My grandparents lived into their 70s. My uncle and his siblings are living into their 80s, it appears. I gather that their children will live into their 90s (if we exercise, eat well, and take our life-extending prescription drugs, of course, while working in our desk jobs until retirement age).

My uncle takes his Rook-playing skills and family discussions into eternal sleep, too. He had opinions that differed from his brother (my uncle Gordon) and sister (my mother). I've always missed those times when they gathered to play Rook and had serious but fun discussions about politicians or political changes, since one was a staunch Democrat, one was a staunch Republican and one was a moderate in comparison to the other two.

Uncle Ralph, I salute you. I lift a beer in your memory and will cheer during an upcoming NASCAR race, knowing that you still enjoyed sitting and watching those motorsports events on television right up to the end of your life.

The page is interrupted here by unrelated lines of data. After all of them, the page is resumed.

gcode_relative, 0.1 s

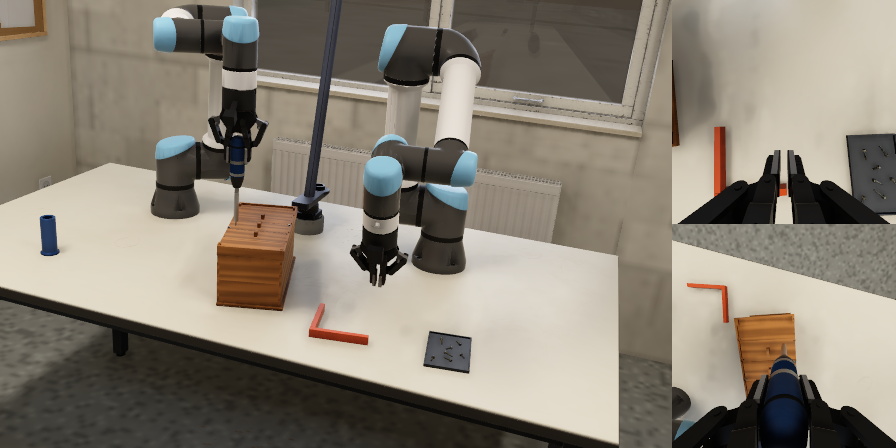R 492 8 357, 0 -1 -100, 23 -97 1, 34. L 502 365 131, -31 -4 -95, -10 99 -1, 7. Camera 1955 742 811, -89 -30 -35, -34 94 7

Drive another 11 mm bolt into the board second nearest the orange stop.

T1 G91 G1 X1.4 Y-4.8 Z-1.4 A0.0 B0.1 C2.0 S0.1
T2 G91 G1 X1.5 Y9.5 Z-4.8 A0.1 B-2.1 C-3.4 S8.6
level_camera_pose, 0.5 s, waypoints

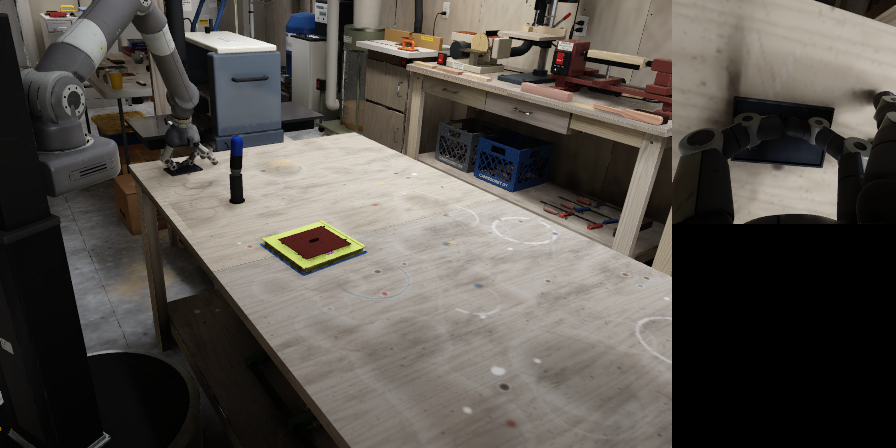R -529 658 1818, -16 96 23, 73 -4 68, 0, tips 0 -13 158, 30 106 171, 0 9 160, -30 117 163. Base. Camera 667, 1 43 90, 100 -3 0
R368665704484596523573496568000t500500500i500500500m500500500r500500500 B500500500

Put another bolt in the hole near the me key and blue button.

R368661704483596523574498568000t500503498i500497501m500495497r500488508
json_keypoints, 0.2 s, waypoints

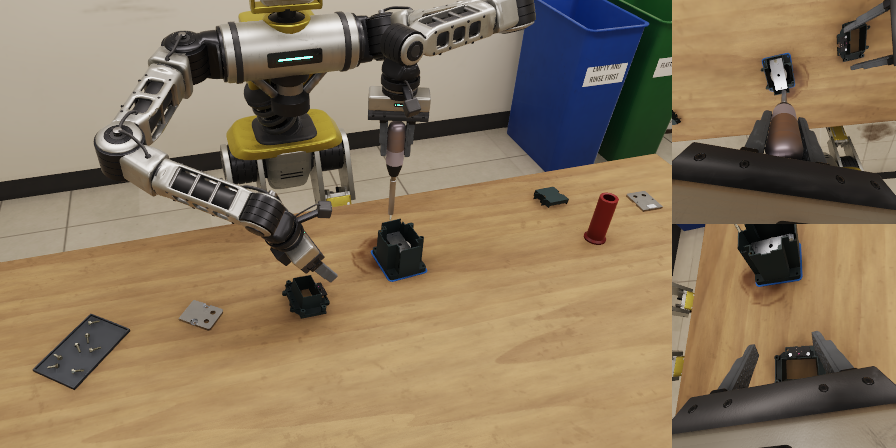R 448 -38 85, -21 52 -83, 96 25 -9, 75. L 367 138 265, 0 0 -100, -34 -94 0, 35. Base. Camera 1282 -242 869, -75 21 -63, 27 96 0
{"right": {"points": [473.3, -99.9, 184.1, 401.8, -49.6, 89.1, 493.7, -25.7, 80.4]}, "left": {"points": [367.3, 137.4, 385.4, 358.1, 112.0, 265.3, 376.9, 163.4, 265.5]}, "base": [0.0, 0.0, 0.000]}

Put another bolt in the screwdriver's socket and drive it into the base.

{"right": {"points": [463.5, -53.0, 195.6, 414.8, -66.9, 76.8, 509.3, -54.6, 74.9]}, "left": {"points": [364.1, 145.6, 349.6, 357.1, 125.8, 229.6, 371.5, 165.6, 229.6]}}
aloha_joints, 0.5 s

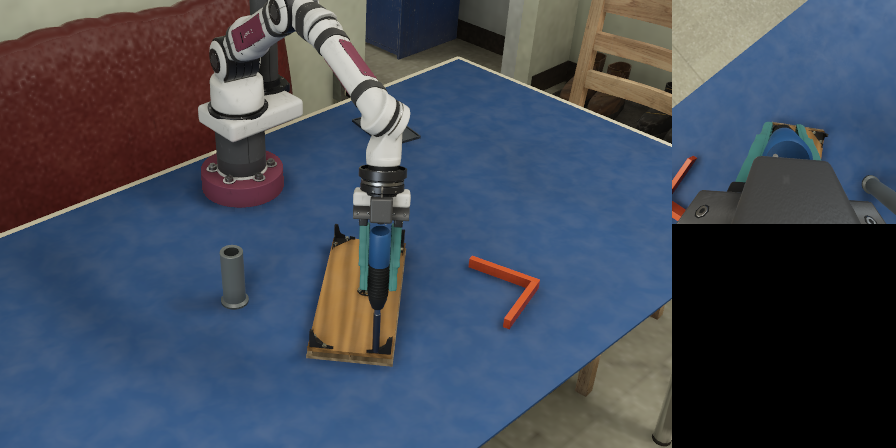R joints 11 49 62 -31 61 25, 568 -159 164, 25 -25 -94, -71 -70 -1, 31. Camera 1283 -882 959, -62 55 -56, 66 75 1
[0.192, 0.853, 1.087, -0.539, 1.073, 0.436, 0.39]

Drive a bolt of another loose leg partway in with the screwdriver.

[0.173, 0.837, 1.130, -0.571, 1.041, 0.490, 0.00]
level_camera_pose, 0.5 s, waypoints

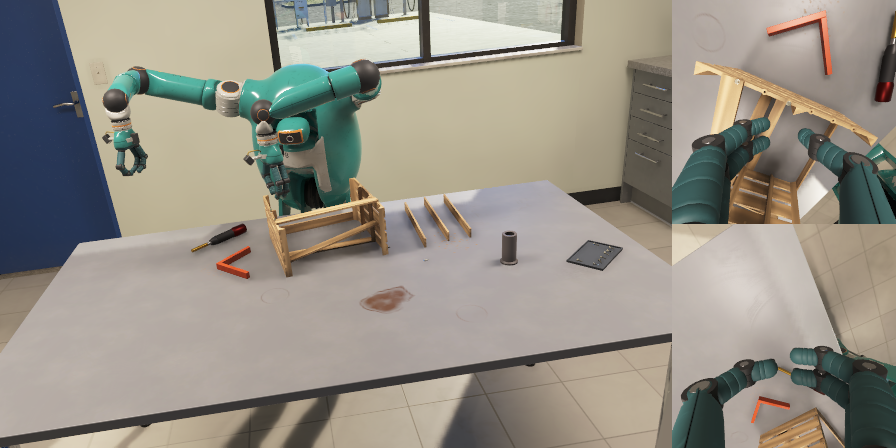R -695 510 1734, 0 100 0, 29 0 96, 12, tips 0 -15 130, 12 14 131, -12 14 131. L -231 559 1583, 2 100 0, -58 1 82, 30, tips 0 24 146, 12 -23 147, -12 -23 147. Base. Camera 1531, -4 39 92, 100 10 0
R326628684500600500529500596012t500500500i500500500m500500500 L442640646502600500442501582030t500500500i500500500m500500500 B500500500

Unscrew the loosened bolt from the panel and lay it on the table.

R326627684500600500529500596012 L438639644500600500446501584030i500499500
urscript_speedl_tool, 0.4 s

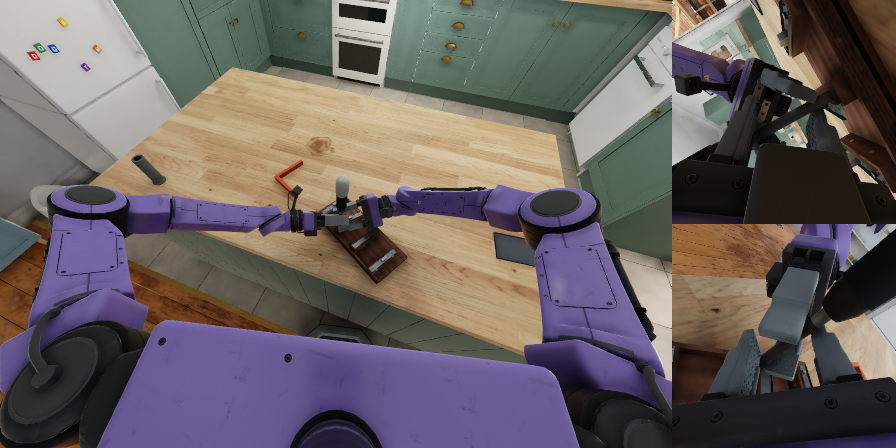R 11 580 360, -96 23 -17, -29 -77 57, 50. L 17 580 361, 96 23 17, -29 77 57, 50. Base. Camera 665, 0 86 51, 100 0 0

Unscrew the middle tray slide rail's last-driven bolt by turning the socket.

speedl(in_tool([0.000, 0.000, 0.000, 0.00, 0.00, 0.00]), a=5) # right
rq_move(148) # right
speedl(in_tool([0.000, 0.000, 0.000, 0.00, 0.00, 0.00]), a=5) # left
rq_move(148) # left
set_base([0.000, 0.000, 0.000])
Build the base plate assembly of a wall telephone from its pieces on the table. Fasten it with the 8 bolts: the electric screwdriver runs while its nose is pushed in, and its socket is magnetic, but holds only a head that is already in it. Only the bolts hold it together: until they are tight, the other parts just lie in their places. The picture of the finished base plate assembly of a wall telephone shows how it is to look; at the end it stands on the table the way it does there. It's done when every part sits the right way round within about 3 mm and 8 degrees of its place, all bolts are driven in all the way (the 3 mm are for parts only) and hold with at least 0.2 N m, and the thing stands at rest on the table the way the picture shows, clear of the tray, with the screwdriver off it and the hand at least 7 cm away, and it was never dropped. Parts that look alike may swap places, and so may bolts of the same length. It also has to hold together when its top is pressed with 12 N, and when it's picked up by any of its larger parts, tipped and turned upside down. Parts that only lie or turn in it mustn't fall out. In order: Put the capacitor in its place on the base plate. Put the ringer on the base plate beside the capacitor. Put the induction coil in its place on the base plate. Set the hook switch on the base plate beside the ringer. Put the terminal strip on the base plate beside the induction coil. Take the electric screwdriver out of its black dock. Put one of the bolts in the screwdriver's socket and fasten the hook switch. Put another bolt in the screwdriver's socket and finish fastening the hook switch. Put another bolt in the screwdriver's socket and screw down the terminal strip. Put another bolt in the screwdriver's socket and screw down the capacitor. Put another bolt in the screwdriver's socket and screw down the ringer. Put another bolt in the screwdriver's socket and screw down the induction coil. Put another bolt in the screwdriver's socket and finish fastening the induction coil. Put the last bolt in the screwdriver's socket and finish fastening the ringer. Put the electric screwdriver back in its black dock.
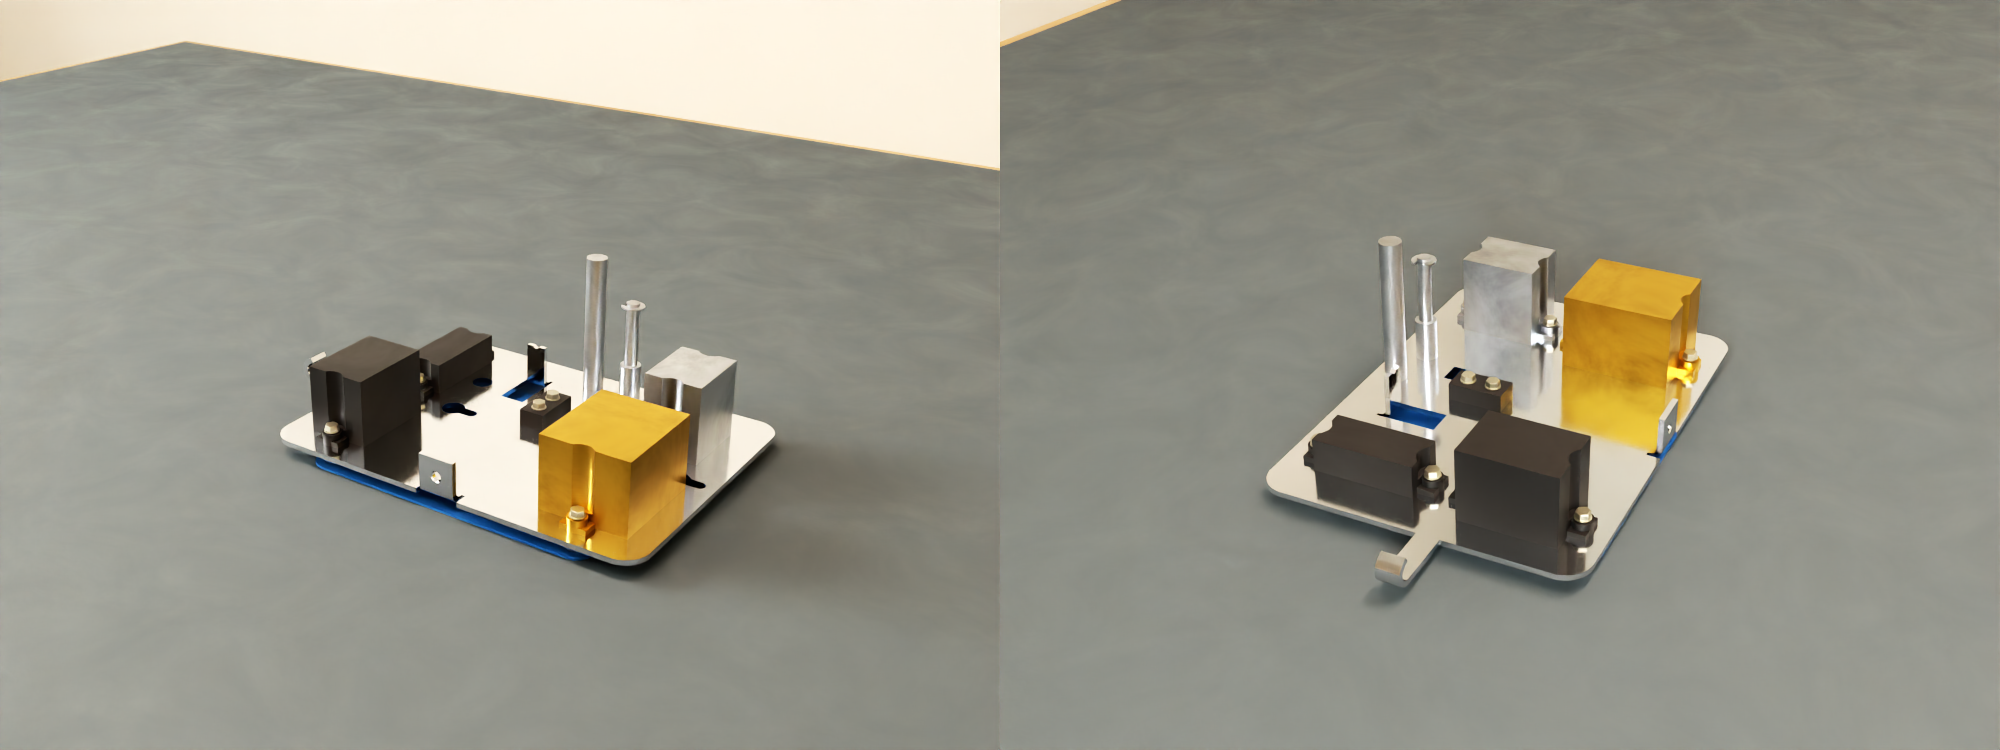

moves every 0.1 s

I'll carve a wooden creature when I take a vacation trip soon and will stop at local shops to see real people along the way. Thanks for everything you taught me!

= = =

My wife and mother in-law attend a bridesmaid luncheon right now, staying on course for celebrating events with our living relatives this weekend, including the rehearsal dinner tonight and my niece's wedding tomorrow. We'll find out later today when my uncle's funeral is planned, hoping that it's on Sunday or Monday so we can visit family during memorial services for my dead relative, Uncle Ralph. We will celebrate both events in sadness and happiness, fitting well into my belief that life and death are one and the same, contributing to the only true measure of human wealth: family.